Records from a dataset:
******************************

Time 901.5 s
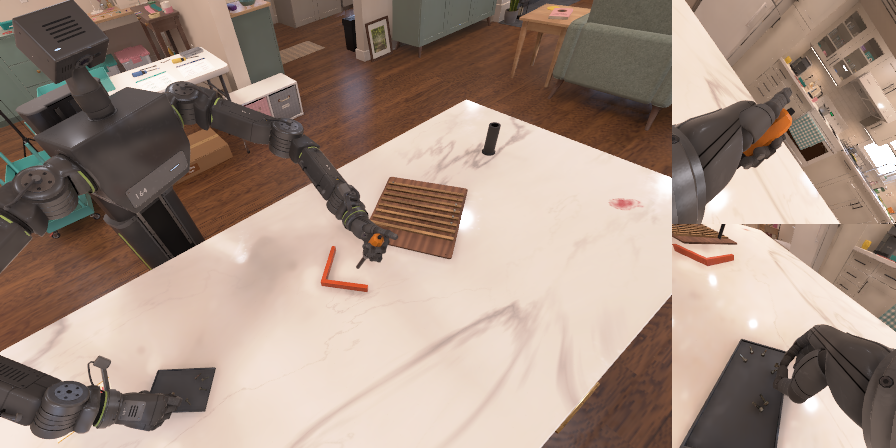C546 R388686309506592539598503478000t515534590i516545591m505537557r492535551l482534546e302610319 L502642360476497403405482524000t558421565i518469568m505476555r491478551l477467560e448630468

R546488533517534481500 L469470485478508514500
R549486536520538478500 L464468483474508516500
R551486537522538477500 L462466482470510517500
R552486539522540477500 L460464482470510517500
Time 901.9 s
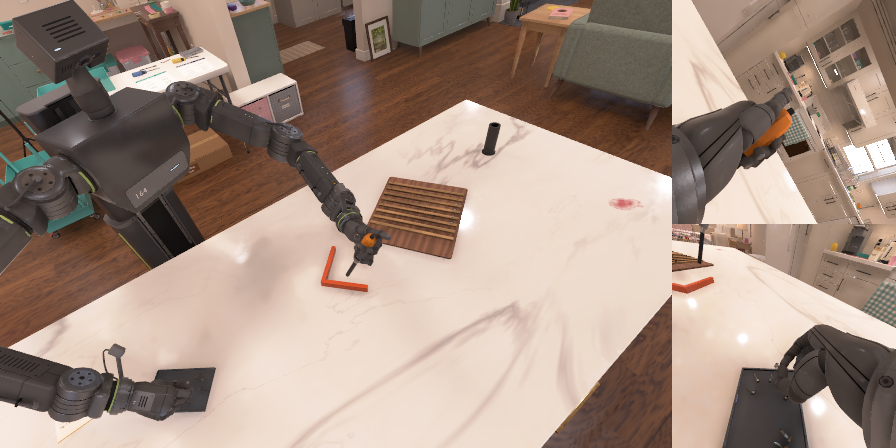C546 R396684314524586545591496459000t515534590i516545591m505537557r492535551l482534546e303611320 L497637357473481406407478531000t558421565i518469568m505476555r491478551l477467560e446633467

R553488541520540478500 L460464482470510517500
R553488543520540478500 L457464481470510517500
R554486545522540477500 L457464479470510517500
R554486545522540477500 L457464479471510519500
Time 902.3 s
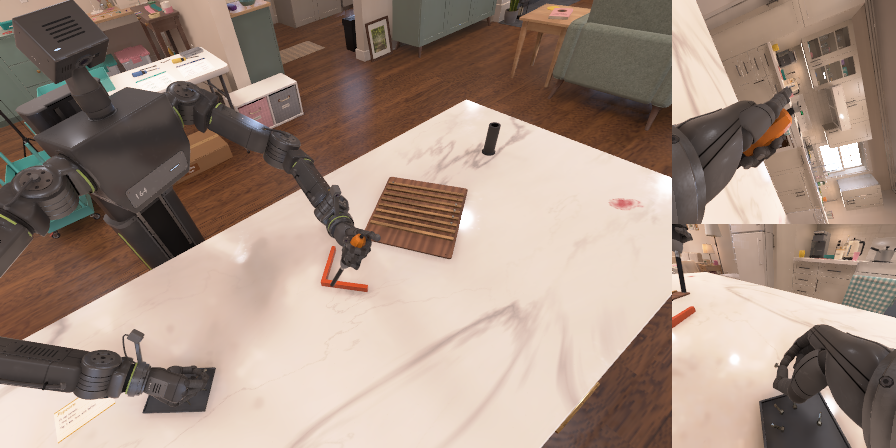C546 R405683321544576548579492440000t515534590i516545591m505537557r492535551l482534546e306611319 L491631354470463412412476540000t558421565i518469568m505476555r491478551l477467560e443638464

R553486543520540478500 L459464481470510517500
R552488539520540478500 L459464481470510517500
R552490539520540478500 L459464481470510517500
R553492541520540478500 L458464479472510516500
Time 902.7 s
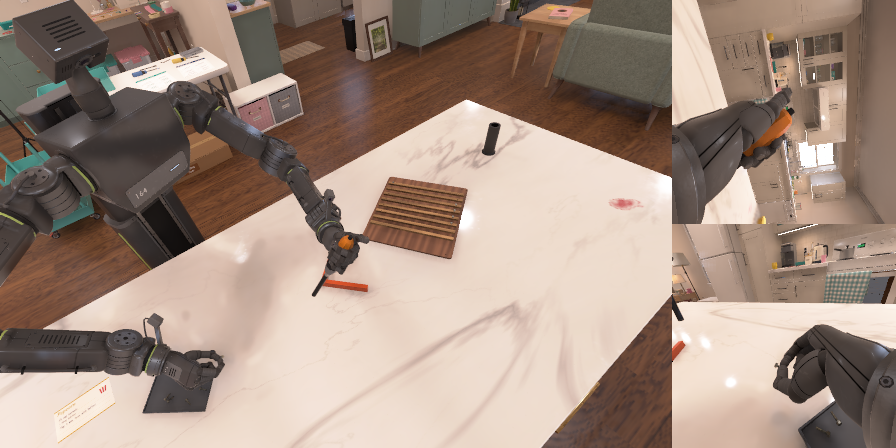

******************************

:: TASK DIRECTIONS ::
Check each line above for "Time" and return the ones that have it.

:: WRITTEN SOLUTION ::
Time 901.5 s
Time 901.9 s
Time 902.3 s
Time 902.7 s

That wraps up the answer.